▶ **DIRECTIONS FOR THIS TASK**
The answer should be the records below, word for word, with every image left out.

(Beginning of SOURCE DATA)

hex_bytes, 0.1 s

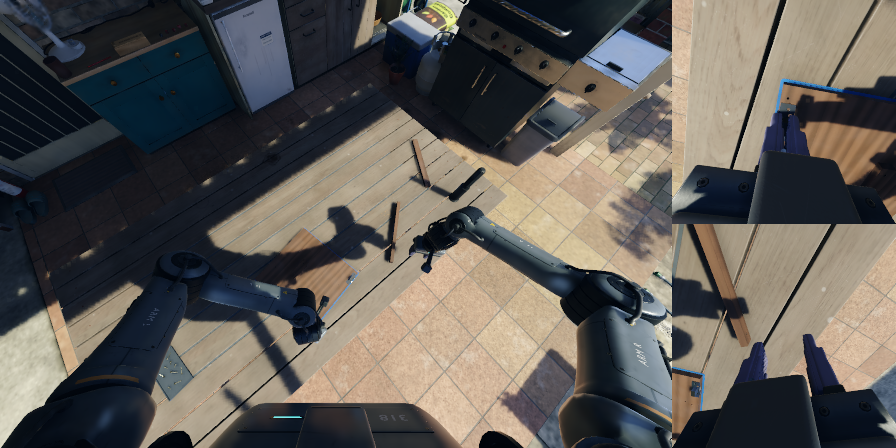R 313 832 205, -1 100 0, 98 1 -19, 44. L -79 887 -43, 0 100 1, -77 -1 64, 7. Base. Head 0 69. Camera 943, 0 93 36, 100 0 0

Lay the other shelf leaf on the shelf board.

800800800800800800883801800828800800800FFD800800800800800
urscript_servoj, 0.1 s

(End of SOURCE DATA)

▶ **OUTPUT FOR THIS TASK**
hex_bytes, 0.1 s

R 313 832 205, -1 100 0, 98 1 -19, 44. L -79 887 -43, 0 100 1, -77 -1 64, 7. Base. Head 0 69. Camera 943, 0 93 36, 100 0 0

Lay the other shelf leaf on the shelf board.

800800800800800800883801800828800800800FFD800800800800800
urscript_servoj, 0.1 s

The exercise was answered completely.